The juvenile justice system is mimicking the separation policies of the past (Western Aboriginal Legal Service (Broken Hill) submission 775). The most distressing aspect about the level of juvenile justice intrusion in the lives of young Aboriginal and Torres Strait Islander people is the fact that entry into the system is usually the start of a long career of incarceration for many (SNAICC submission 309 page 28).
The removal of Indigenous children and young people can occur by way of juvenile justice intervention either through the use of police custody or through the incarceration of a young person in a juvenile detention centre. The length of separation can vary from a few hours or days to months or years. However, as submissions to the Inquiry noted, the effects of the separation can last a lifetime.
The disproportionate number (or over-representation) of Indigenous children and young people in the juvenile justice system and in particular in detention centres has been recognised for two decades. One of the earliest attempts to assess its level occurred in 1977 during a symposium organised by the then Commonwealth Department of Aboriginal Affairs on the care and treatment of Indigenous young people in detention centres (Sommerlad 1977). During the 1980s there were numerous reports which outlined the over-representation of Indigenous young people in various State or Territory jurisdictions (Cunneen and Robb 1987, Semple 1988, Gale et al 1990, Cunneen 1990). These studies indicated Aboriginal over-representation in police interventions, in court appearances and in juvenile detention centres.
Aboriginal child care agencies and Aboriginal legal services throughout Australia consistently drew attention during the 1980s to the problems associated with the high levels of criminalisation of Indigenous youth (D'Souza 1990). Some commentators argued that the over-representation of Indigenous young people in juvenile corrections represented a continuation of earlier removal policies by way of a process of criminalisation (Cunneen 1990 and 1994, O'Connor 1994). Aboriginal organisations supported this interpretation in submissions to the Inquiry (see ALSWA submission 127, Western Aboriginal Legal Service (Broken Hill) submission 775 and SNAICC submission 309). Also supporting this argument is research in most Australian jurisdictions indicating not only that Indigenous young people are over-represented in the juvenile justice system but that they are most over-represented at the most punitive end of the system, in detention centres (Gale et al 1990, Wilkie 1992, Crime Research Centre 1995, Luke and Cunneen 1995, Criminal Justice Commission 1995). This phenomenon is now recognised by many governments (for example, Queensland Government interim submission page 90).

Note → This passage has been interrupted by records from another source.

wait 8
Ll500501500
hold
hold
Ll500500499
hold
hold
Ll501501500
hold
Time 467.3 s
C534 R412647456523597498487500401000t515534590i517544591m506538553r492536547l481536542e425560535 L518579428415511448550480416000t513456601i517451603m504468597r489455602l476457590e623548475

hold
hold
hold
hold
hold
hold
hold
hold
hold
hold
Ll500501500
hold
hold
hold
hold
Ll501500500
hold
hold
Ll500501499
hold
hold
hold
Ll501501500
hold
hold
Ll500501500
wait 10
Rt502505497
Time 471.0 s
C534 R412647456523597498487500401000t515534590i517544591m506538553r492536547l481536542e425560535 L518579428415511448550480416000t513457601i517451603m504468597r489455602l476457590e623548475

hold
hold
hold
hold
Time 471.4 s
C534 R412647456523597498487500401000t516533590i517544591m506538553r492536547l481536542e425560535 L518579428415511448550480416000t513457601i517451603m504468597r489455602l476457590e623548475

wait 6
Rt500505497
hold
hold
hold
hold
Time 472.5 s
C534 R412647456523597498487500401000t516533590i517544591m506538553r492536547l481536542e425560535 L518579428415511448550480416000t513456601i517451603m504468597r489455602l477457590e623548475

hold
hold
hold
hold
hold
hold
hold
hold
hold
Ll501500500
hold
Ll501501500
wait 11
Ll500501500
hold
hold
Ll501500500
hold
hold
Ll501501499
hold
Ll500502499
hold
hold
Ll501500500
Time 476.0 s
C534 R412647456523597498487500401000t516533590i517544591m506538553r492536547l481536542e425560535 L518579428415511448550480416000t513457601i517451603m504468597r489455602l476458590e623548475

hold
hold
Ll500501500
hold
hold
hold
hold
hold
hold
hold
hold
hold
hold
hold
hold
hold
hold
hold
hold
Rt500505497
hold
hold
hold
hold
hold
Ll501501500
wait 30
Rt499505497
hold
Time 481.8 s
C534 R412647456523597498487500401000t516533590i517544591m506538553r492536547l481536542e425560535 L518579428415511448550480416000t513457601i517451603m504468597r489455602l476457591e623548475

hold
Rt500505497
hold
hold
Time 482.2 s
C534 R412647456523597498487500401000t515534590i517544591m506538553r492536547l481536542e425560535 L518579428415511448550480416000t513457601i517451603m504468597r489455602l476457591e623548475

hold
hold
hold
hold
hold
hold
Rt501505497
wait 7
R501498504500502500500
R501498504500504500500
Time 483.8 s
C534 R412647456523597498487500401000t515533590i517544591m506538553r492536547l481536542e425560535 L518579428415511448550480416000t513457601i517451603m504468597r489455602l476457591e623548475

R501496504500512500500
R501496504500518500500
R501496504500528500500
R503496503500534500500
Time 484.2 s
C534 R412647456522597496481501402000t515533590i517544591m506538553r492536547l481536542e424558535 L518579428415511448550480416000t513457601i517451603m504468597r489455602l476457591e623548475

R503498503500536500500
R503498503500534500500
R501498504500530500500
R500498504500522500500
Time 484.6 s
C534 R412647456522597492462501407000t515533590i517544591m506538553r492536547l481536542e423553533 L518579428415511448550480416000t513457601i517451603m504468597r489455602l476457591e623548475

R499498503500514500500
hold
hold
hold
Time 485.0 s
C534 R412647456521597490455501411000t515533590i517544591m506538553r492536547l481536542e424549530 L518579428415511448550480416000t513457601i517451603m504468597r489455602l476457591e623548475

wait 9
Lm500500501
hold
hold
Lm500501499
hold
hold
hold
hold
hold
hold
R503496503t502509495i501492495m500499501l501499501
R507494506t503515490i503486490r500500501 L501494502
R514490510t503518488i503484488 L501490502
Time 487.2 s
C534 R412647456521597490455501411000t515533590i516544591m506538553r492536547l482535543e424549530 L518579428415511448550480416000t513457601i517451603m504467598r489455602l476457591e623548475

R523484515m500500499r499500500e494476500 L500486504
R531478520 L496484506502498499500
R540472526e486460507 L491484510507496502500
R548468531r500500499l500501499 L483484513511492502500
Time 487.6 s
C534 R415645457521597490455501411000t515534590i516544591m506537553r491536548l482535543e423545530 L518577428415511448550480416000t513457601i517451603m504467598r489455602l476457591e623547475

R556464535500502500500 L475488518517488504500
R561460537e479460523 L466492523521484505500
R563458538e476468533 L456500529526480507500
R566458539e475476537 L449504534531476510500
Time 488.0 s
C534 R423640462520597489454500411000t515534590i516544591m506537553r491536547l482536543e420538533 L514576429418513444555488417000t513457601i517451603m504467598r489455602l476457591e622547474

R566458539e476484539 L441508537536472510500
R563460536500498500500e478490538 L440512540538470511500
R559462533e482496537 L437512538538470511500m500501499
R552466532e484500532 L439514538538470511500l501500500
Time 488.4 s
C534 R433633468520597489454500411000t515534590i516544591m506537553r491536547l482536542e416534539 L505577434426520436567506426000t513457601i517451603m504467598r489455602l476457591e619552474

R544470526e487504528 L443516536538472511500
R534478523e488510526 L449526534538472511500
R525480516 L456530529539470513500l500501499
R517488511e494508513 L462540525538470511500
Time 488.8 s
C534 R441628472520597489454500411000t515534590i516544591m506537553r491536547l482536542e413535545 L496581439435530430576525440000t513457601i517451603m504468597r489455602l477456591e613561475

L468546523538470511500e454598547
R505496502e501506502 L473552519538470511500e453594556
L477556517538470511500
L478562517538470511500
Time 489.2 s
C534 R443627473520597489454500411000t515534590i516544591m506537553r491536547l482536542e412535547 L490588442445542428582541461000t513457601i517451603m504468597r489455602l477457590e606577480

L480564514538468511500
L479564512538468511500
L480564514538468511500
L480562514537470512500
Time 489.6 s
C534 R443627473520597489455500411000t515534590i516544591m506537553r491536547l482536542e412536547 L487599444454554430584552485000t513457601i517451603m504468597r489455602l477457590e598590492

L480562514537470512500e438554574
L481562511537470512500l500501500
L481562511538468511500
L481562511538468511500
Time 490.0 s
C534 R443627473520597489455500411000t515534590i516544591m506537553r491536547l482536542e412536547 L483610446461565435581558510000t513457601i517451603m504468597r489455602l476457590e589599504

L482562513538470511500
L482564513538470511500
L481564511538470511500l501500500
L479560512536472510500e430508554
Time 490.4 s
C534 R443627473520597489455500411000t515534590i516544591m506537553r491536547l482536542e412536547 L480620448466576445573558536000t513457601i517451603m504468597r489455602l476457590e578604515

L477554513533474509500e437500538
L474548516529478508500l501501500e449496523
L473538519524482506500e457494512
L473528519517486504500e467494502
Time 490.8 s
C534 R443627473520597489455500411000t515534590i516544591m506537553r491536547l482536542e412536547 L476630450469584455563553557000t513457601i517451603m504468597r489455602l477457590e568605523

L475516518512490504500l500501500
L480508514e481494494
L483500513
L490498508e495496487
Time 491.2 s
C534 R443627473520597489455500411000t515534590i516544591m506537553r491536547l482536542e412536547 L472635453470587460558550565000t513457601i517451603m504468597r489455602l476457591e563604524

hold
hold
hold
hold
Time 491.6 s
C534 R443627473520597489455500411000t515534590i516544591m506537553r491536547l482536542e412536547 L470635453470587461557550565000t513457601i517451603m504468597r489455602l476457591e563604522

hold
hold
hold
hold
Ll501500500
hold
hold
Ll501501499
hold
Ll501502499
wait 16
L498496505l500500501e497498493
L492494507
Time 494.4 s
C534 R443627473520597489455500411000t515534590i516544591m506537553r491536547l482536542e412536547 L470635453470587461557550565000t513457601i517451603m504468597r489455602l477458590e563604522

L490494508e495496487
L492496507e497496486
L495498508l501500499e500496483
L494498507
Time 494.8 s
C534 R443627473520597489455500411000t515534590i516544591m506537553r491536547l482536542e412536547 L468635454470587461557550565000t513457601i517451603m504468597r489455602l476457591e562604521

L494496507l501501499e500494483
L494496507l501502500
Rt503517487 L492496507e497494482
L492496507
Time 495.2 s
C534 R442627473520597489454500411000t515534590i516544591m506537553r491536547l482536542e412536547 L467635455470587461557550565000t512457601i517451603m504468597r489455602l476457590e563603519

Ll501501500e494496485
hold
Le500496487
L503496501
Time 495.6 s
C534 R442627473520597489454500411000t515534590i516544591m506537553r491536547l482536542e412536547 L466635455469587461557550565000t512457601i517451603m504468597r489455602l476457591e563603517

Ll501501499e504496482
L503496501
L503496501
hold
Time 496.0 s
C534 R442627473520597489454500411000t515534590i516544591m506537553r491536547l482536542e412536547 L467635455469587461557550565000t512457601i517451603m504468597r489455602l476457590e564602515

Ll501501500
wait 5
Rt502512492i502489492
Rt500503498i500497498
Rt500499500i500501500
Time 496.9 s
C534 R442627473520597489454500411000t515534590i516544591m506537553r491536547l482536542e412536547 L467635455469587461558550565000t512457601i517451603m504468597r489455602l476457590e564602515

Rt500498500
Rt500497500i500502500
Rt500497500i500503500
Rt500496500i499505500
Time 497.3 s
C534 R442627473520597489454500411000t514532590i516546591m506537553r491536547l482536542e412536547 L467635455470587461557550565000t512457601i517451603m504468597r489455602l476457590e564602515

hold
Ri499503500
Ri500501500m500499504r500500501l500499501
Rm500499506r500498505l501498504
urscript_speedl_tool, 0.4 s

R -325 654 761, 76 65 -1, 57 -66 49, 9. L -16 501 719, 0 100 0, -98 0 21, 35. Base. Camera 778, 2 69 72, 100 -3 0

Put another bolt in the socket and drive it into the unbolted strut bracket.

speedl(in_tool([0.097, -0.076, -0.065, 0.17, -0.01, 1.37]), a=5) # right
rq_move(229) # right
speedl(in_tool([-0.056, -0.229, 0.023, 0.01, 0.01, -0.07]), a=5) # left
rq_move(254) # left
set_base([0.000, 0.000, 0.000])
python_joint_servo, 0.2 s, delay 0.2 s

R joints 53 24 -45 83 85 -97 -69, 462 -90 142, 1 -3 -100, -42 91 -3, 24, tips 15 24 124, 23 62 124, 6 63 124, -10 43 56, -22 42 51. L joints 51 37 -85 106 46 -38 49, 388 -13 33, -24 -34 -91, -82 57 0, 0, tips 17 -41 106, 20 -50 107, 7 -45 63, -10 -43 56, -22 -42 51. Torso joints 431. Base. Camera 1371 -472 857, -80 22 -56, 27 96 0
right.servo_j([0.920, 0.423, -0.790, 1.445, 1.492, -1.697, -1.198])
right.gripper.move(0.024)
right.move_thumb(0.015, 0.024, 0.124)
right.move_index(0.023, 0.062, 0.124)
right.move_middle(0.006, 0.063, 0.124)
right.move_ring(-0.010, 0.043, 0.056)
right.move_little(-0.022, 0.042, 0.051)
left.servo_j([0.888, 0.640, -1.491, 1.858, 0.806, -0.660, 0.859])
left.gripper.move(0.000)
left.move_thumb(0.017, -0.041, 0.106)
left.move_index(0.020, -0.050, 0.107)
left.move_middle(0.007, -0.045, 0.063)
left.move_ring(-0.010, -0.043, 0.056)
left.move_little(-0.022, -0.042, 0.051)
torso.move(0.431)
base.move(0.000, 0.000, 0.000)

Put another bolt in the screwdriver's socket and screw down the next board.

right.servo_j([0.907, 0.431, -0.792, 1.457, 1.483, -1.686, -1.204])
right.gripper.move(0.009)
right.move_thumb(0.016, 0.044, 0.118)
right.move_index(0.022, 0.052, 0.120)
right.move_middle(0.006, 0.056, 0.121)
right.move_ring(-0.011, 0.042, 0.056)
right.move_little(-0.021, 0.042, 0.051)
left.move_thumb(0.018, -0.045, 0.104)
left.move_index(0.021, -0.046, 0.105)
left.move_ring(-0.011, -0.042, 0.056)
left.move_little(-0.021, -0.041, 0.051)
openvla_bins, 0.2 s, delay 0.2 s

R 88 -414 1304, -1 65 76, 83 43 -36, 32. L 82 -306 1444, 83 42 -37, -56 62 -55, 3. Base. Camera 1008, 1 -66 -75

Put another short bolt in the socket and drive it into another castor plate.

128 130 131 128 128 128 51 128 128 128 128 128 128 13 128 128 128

During the 1980s and early 1990s many Indigenous communities grappled with developing alternative mechanisms for dealing with young people who offend. These alternative Indigenous mechanisms have tended to be localised, inadequately funded and without any legislative base. However, a key principle in these developments has been implementing self-determination at the grass roots level. In other words, communities have continually sought their own solutions to the problem of the over-representation of Indigenous young people in the juvenile justice system (Dodson 1995, Dodson 1996, Cunneen and White 1995 pages 152-3).
The principle of self-determination and the need for the development of Indigenous community responses to deal with Indigenous young people were fundamental to the main recommendation from the Royal Commission into Aboriginal Deaths in Custody designed to prevent the removal of Indigenous youth through juvenile justice or welfare intervention. Recommendation 62 called on governments to negotiate with Aboriginal communities and organisations to find solutions. ATSIC has reminded the Inquiry of the importance of this recommendation (submission 684 page 42).